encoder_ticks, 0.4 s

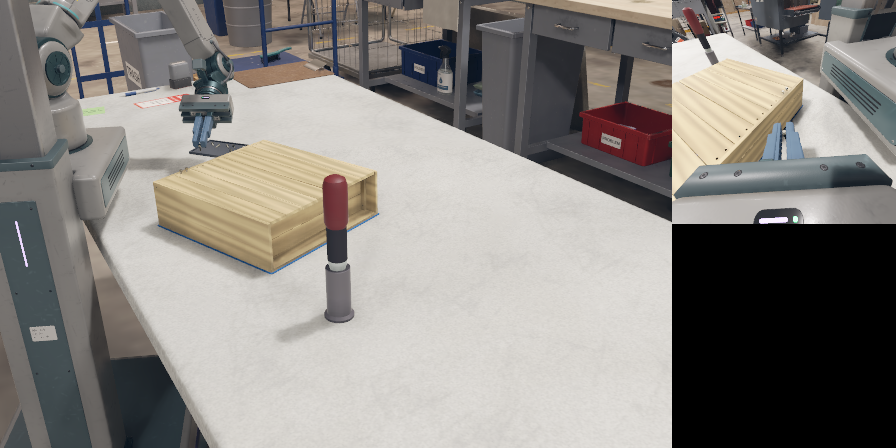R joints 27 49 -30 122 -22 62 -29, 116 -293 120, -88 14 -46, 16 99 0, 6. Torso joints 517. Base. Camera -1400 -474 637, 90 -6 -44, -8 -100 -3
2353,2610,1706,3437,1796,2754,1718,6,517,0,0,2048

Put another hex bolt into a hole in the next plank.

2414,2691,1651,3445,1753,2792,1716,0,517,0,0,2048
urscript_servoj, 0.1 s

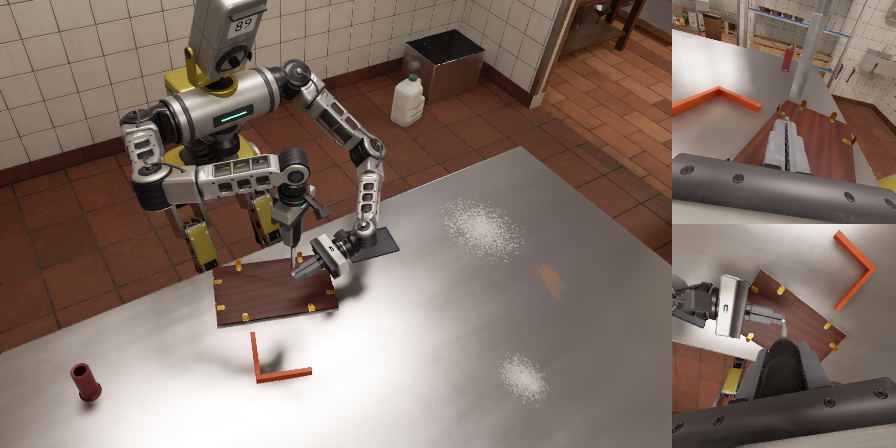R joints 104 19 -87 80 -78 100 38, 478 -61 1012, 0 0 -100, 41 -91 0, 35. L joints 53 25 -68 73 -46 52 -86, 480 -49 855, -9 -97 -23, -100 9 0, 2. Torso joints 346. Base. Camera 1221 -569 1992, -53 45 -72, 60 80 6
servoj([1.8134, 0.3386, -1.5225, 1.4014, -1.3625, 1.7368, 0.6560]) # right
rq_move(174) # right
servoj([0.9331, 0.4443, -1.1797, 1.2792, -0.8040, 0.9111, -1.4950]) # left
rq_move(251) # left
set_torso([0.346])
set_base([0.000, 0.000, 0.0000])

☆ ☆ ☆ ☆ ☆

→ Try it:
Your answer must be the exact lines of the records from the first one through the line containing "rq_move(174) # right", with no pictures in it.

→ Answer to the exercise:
encoder_ticks, 0.4 s

R joints 27 49 -30 122 -22 62 -29, 116 -293 120, -88 14 -46, 16 99 0, 6. Torso joints 517. Base. Camera -1400 -474 637, 90 -6 -44, -8 -100 -3
2353,2610,1706,3437,1796,2754,1718,6,517,0,0,2048

Put another hex bolt into a hole in the next plank.

2414,2691,1651,3445,1753,2792,1716,0,517,0,0,2048
urscript_servoj, 0.1 s

R joints 104 19 -87 80 -78 100 38, 478 -61 1012, 0 0 -100, 41 -91 0, 35. L joints 53 25 -68 73 -46 52 -86, 480 -49 855, -9 -97 -23, -100 9 0, 2. Torso joints 346. Base. Camera 1221 -569 1992, -53 45 -72, 60 80 6
servoj([1.8134, 0.3386, -1.5225, 1.4014, -1.3625, 1.7368, 0.6560]) # right
rq_move(174) # right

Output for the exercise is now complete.